Un paese poco attento agli animali

Un Paese pigro e poco attento alla tutela e alla gestione degli animali. Le migliori città raggiungono a malapena la sufficienza (60 punti su 100) in un settore che, invece, dovrebbe ottenere punteggi ben più alti considerata la grande presenza di amici a quattro zampe in città. È quanto emerge dalla terza edizione “Rapporto Animali in Città”, l’indagine di Legambiente dedicata ai servizi e alle attività dei Comuni capoluogo di provincia.animali_in_citta

Il quadro che viene fuori è quello di un Paese che, seppur ama gli animali, è ancora molto indietro nell’effettiva tutela e nei servizi offerti ai cittadini e ai loro animali d’affezione.
Se l’86% delle amministrazioni dichiara di avere un assessorato e/o un ufficio comunale dedicato ad affrontare le problematiche animali, scende al 72% il numero delle amministrazioni che ha semplicemente chiesto alle ASL quale fosse il numero dei cani iscritti all’anagrafe canina (ad eccezione di Emilia Romagna e Friuli Venezia Giulia dove i Comuni tengono l’anagrafe canina), strumento indispensabile per fronteggiare il randagismo in Italia. Per quanto riguarda i servizi mancano sufficienti spazi aperti dove portare quotidianamente a spasso i propri amici a quattro zampe: in media nei Comuni italiani è presente uno spazio dedicato ogni 28.837 cittadini. Ed ancora il 47% dei Comuni ha dichiarato di aver adottato regolamenti per l’accesso degli amici a quattro zampe in uffici e/o locali aperti al pubblico, mentre solo il 34% dei Comuni costieri che ha risposto al questionario ha adottato un regolamento per l’accesso al mare o al lago. Dati ancor più negativi arrivano anche quest’anno dalla conoscenza della biodiversità animale in città: solo il 26% dei Comuni realizza una mappatura delle specie animali presenti sul territorio. Nella Penisola le città che nel complesso si impegnano maggiormente per gli animali d’affezione sono le città medie che, nella classifica finale dell’indagine di Legambiente, superano la sufficienza come Prato, prima in graduatoria (79,36), seguita da Bolzano (74,34) e Modena (71,42). Le grandi e le piccole città, invece, arrancano. Padova, seppur prima tra le grandi città, ha un punteggio appena al di sotto della sufficienza (59,97) seguita da Firenze (50,81) e Verona (47,99). Tra le piccole città il gradino più alto lo conquista Pordenone che supera di poco la sufficienza (63,5), seconda e terza posizione in classifica per Chieti (59,1) e Biella (57,51).
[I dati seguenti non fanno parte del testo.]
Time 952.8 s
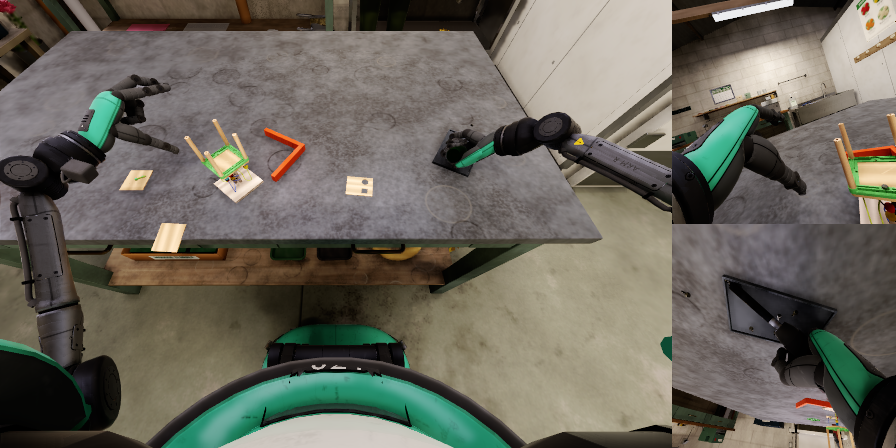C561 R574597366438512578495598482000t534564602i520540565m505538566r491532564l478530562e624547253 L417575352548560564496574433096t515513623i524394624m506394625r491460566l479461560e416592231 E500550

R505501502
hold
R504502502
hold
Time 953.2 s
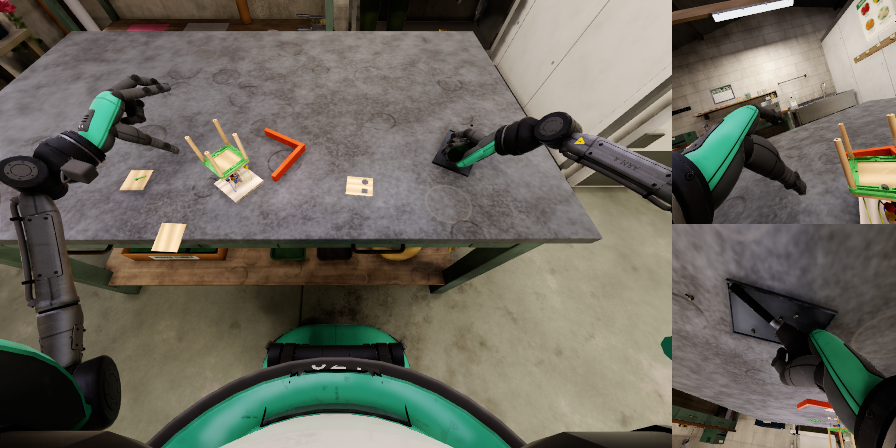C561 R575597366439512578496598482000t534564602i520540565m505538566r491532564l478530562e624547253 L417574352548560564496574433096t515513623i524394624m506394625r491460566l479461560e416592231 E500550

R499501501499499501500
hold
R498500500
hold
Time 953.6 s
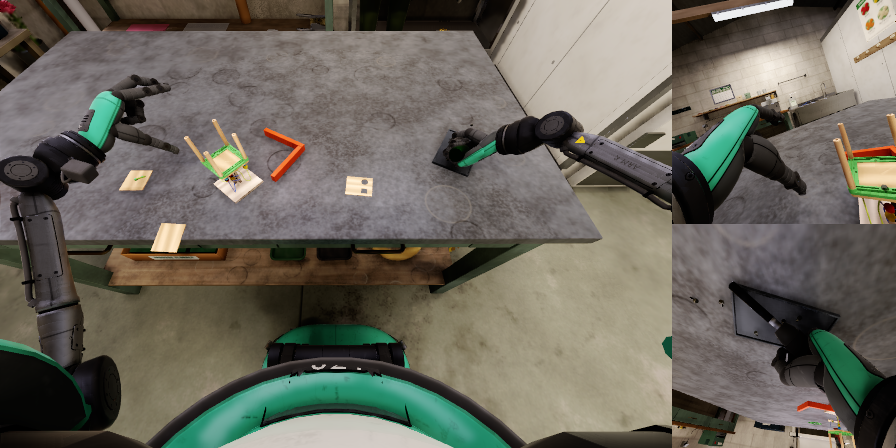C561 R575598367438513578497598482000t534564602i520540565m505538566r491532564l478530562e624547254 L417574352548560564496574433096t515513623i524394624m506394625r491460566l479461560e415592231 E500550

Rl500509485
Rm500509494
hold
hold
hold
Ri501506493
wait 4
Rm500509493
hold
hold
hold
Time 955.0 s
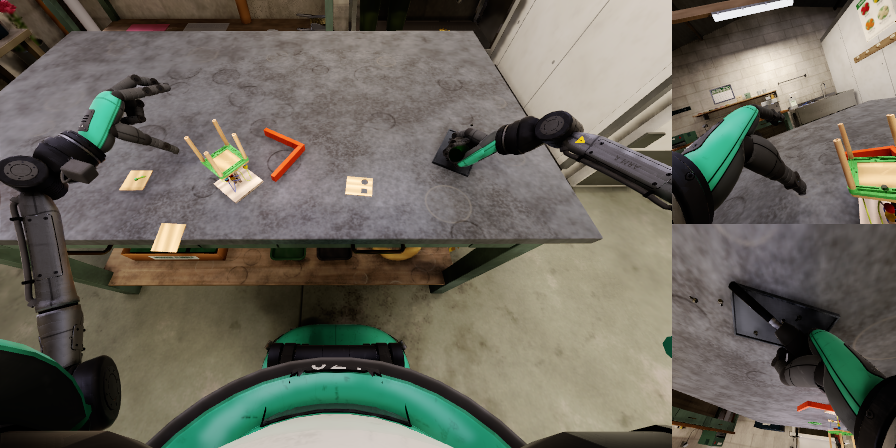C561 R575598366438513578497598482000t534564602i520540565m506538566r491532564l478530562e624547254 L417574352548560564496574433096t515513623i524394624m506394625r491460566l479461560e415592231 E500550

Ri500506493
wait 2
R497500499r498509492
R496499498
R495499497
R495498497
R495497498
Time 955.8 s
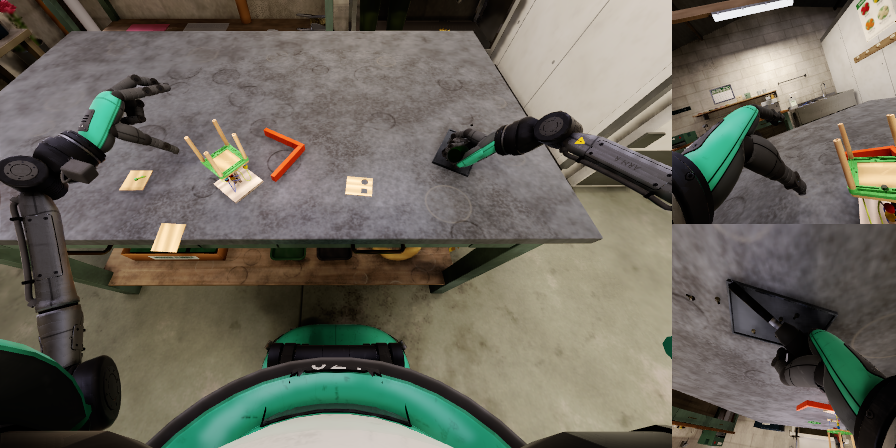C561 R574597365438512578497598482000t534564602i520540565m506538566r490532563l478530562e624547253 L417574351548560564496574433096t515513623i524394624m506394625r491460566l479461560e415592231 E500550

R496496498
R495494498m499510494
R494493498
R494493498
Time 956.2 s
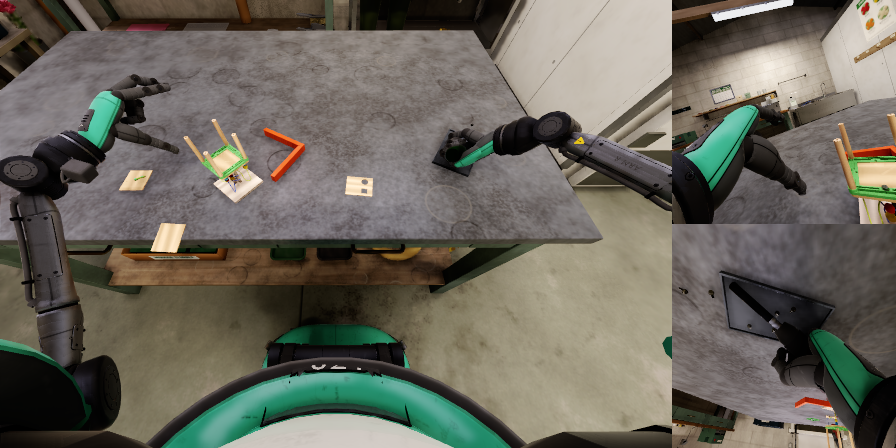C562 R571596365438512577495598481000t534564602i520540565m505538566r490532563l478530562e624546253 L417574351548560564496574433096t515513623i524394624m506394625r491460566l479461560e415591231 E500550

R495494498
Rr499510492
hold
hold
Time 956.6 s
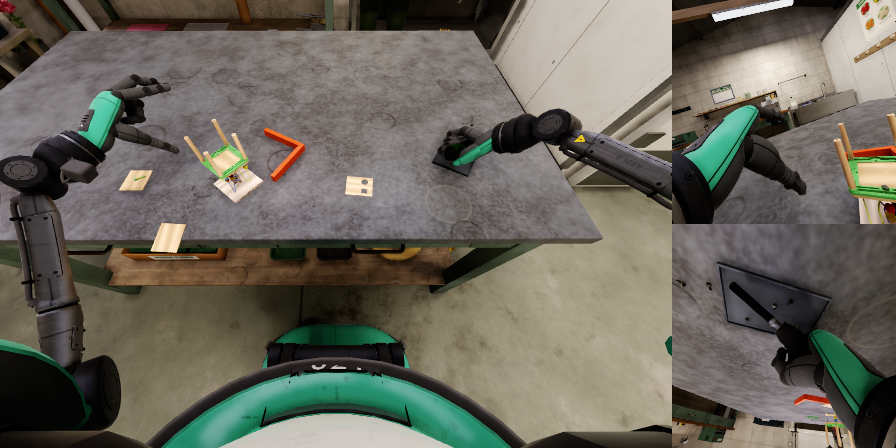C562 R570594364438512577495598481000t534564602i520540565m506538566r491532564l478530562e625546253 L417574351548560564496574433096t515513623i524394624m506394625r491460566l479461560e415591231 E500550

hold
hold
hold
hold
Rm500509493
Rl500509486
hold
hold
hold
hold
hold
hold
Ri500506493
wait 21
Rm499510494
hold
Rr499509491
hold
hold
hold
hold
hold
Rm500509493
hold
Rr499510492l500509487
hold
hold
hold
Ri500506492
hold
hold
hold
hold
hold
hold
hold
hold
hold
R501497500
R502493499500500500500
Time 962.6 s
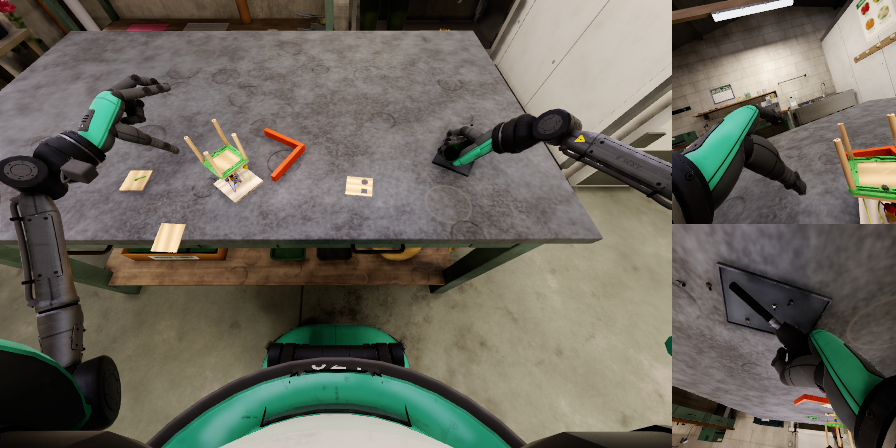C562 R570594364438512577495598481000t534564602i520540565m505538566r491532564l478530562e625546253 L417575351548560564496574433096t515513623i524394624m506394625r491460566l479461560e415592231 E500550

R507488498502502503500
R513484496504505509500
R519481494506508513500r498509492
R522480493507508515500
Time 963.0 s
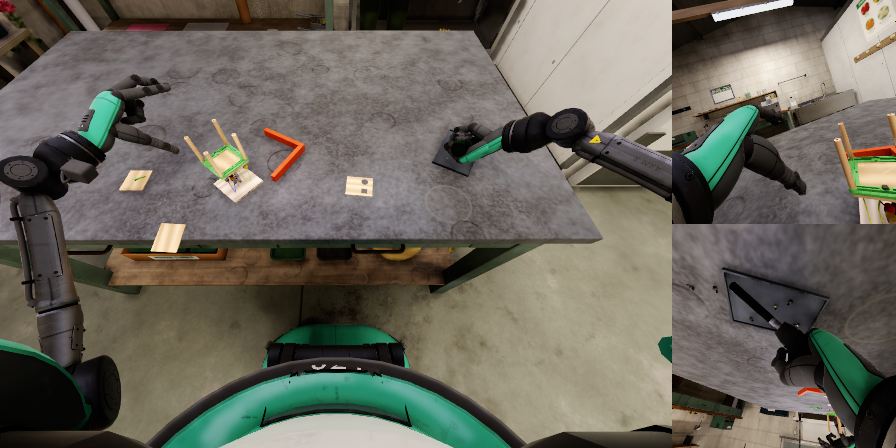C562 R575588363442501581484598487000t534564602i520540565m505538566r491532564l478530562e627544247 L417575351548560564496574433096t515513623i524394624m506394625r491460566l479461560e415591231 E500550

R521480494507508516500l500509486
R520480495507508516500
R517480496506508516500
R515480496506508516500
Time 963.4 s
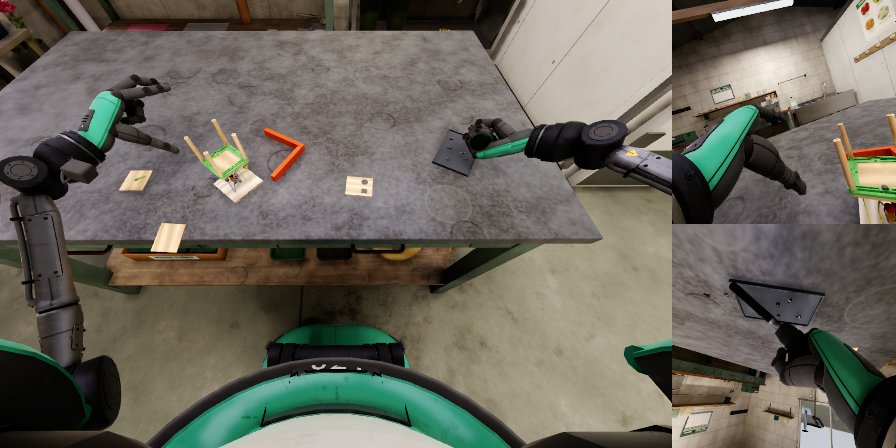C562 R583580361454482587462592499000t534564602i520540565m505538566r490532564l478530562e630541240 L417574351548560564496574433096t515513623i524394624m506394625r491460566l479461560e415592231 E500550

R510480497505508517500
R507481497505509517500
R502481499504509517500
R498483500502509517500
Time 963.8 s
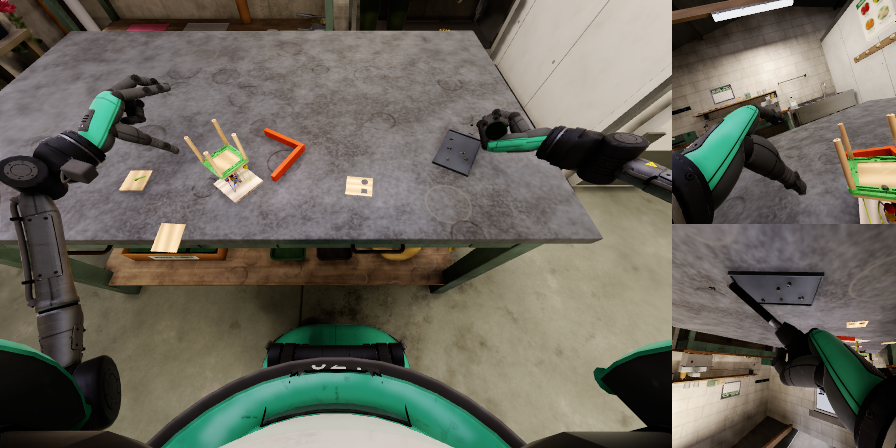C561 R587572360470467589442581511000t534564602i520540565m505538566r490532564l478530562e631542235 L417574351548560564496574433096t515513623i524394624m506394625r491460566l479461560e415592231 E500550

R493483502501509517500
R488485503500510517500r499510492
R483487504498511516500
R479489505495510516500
“Il quadro che emerge dal Rapporto Animali in Città – dichiara Antonino Morabito, responsabile nazionale Fauna e Benessere animale – mostra tutta l’urgenza, anche economica, di un totale cambio di strategia tra i diversi attori responsabili: Amministrazioni comunali, Regioni e Governo. Una città pet-friendly non è un sogno impossibile da realizzare, ma è fondamentale che le Istituzioni diano assoluta priorità ad anagrafe e sterilizzazione mettendo in campo soluzioni innovative ed economicamente vantaggiose per cittadini, al fine di ‘chiudere quei rubinetti’ oggi totalmente aperti che ininterrottamente alimentano le vie del randagismo di cani e gatti, con tutti i problemi e le sofferenze che porta con sé. Nel contempo non è possibile trascurare oltre l’attivazione di efficaci e regolari controlli e sanzioni per il funzionamento delle regole di civile convivenza in città”.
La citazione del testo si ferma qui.